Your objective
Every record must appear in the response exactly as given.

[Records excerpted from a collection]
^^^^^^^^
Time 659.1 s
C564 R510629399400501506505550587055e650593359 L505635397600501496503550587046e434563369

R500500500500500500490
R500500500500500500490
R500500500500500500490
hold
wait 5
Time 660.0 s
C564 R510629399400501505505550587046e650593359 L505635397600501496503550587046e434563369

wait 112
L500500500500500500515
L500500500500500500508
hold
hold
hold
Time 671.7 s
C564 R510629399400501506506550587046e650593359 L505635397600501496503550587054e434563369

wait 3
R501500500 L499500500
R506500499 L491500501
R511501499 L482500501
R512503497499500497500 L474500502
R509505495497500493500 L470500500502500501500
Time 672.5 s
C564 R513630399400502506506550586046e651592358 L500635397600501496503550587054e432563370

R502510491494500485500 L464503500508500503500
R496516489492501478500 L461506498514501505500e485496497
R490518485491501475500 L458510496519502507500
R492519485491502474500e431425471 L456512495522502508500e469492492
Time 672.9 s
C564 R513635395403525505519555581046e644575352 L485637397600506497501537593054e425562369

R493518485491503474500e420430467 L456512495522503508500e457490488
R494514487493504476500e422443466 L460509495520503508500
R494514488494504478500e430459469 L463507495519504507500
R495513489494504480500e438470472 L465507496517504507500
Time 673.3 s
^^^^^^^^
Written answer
Time 659.1 s
C564 R510629399400501506505550587055e650593359 L505635397600501496503550587046e434563369

R500500500500500500490
R500500500500500500490
R500500500500500500490
hold
wait 5
Time 660.0 s
C564 R510629399400501505505550587046e650593359 L505635397600501496503550587046e434563369

wait 112
L500500500500500500515
L500500500500500500508
hold
hold
hold
Time 671.7 s
C564 R510629399400501506506550587046e650593359 L505635397600501496503550587054e434563369

wait 3
R501500500 L499500500
R506500499 L491500501
R511501499 L482500501
R512503497499500497500 L474500502
R509505495497500493500 L470500500502500501500
Time 672.5 s
C564 R513630399400502506506550586046e651592358 L500635397600501496503550587054e432563370

R502510491494500485500 L464503500508500503500
R496516489492501478500 L461506498514501505500e485496497
R490518485491501475500 L458510496519502507500
R492519485491502474500e431425471 L456512495522502508500e469492492
Time 672.9 s
C564 R513635395403525505519555581046e644575352 L485637397600506497501537593054e425562369

R493518485491503474500e420430467 L456512495522503508500e457490488
R494514487493504476500e422443466 L460509495520503508500
R494514488494504478500e430459469 L463507495519504507500
R495513489494504480500e438470472 L465507496517504507500
Time 673.3 s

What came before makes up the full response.